And even if we are in the midst of ‘chaos’, do we want to forget about all the backgrounds because we are so into the characters’ head, or their story, and we want to forget about the real world? Just because we are on a boat that should have a low throbbing engine, or in some event in the arctic about to reach some alien DNA in the water, does that mean we hear boat sounds, or water lapping on the boat? Or is the water achingly eerie? Close but distant. Is it soggy, is there fog, is there a total absence of sound? Are we drifting? These are all choices that are dictated by what the story, and what the producers are hearing.

Sometimes it is obvious, and it’s always valuable in our spotting sessions to understand not only what is in front of us, in the picture, but also what the writer’s intent is. Creating the sound design is a very collaborative event. I’ve had the fortune to work with many talented sound effects designer/editors and mixers.

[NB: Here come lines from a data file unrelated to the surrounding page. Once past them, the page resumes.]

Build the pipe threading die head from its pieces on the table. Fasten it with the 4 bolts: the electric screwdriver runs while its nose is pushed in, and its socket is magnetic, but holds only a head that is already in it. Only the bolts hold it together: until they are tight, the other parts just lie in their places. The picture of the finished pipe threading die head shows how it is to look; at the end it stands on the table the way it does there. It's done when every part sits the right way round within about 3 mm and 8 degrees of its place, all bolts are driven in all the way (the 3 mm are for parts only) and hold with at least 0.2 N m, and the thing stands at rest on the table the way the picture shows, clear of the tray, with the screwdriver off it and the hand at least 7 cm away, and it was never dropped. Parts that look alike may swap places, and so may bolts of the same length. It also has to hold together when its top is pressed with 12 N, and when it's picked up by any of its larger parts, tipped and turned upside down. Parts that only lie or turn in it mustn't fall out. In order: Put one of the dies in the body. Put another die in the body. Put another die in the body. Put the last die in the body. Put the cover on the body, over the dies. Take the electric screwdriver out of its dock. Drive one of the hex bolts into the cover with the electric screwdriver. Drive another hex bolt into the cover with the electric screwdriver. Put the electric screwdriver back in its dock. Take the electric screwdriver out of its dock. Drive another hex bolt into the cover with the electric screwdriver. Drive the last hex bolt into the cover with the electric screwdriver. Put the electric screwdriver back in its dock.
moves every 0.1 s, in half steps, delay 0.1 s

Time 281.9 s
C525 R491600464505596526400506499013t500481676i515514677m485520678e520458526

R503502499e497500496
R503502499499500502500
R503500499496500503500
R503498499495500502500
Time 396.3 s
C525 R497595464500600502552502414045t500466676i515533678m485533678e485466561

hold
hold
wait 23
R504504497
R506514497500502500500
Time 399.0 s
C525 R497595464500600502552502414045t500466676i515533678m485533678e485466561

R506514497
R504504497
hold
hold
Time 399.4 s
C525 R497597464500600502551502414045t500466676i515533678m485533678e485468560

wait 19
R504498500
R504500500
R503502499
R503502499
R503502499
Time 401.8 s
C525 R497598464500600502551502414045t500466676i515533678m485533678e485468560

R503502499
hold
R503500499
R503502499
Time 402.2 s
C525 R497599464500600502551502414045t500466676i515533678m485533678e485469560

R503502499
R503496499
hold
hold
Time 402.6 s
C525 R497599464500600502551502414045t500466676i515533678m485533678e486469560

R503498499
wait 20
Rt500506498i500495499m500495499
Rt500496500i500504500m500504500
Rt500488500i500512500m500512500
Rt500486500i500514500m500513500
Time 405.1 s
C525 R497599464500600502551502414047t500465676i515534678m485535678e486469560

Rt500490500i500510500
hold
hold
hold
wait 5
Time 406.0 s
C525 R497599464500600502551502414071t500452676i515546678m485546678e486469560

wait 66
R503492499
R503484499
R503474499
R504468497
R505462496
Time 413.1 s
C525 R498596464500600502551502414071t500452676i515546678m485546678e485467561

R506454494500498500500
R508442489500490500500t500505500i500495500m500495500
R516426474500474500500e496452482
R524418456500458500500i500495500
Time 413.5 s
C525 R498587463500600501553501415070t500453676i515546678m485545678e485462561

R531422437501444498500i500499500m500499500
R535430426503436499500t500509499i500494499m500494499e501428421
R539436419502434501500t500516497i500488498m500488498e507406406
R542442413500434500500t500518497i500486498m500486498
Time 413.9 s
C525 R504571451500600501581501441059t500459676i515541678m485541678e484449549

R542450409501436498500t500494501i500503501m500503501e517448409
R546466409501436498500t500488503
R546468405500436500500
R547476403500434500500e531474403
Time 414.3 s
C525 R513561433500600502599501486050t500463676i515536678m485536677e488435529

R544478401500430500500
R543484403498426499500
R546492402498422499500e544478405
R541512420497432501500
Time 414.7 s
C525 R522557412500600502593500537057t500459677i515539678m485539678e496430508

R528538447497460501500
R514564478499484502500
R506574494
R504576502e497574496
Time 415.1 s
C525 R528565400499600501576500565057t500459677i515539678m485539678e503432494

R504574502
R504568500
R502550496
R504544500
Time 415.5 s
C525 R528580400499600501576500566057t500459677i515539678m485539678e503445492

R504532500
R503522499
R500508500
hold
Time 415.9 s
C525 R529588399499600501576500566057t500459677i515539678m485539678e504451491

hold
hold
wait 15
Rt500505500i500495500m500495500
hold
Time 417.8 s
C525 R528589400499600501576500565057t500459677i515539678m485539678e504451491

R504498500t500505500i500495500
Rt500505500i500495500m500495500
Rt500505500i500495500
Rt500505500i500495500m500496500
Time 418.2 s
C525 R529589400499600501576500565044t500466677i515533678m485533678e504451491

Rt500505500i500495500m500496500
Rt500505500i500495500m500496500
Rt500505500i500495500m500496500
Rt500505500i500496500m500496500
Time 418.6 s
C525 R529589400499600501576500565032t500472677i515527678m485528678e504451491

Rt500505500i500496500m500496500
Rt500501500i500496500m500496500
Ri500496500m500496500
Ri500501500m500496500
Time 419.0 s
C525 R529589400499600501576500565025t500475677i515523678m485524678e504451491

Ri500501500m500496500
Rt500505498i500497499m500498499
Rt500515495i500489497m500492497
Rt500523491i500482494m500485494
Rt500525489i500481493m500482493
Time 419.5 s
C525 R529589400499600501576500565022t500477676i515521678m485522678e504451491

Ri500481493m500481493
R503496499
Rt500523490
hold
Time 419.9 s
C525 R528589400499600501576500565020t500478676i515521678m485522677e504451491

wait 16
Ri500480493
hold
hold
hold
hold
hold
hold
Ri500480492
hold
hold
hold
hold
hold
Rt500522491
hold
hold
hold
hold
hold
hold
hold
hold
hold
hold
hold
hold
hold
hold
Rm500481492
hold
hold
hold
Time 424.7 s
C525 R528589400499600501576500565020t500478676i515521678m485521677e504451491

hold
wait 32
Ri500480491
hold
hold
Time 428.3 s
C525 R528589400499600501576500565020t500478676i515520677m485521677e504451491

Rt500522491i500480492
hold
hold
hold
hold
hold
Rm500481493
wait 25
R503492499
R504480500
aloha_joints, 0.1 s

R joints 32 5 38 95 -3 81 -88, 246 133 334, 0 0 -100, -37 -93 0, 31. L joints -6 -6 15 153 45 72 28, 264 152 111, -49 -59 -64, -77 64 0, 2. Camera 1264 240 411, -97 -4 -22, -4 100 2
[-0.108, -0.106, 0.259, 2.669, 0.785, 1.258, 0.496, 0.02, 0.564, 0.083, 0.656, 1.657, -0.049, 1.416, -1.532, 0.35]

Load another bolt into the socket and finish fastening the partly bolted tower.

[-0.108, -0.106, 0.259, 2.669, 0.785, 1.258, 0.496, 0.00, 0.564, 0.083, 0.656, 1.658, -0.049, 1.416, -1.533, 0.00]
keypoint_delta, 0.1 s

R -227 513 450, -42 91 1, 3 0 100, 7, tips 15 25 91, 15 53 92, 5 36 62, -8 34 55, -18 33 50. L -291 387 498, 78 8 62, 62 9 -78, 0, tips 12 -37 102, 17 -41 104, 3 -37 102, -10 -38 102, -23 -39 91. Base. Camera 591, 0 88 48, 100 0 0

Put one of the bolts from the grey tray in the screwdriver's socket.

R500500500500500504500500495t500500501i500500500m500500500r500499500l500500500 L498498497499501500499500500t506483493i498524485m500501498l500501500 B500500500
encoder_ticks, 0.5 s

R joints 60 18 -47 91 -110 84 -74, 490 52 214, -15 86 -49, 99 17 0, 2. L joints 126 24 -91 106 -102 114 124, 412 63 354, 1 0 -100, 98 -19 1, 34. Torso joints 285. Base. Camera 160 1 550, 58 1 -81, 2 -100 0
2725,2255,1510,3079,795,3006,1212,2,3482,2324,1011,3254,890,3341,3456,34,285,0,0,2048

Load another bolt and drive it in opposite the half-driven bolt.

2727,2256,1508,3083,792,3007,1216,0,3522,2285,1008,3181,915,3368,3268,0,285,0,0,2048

The trick is always how to support the story and make it either real, or hyper real, and bring it out of its particular environment to give you an engaging experience

There’s a lot to communicate, and a lot to expect, and it’s invaluable to have input from everyone involved. With an hour-long episode you have 42 to 44 minutes to tell a story. The trick is always how to support the story and make it either real, or hyper real, and bring it out of its particular environment to give you an engaging experience.

Many of these paranormal or supernormal stories were about normal events that were hyper events that were strange in some way. How do you support that? Coming up with sonic blankets without making it too overbearing, or too creepy, but keeping the audience engaged and in that story. Sometimes there’s something strange and it feels weird, and I try to not be taken out of that moment by making it a horror show, but in making the sound scape interesting and compelling and always trying to drive and support the story.
 

Matt: Would you say that the sound effects became more of a challenge as The X-Files progressed?
Thierry:

Every story/episode had its own challenge. There was some ‘device’ or tool or some unique atmosphere to create. You might get it right off the bat, like [for example] making the perfect sound of an alien hand being crushed by stepping on the head of a chicken and slowly crushing it. And sometimes not – back to the FX drawing board in the midst of a dub. In the beginning it was harder as we were establishing the tone of the show and finding what sonic direction Chris had in mind.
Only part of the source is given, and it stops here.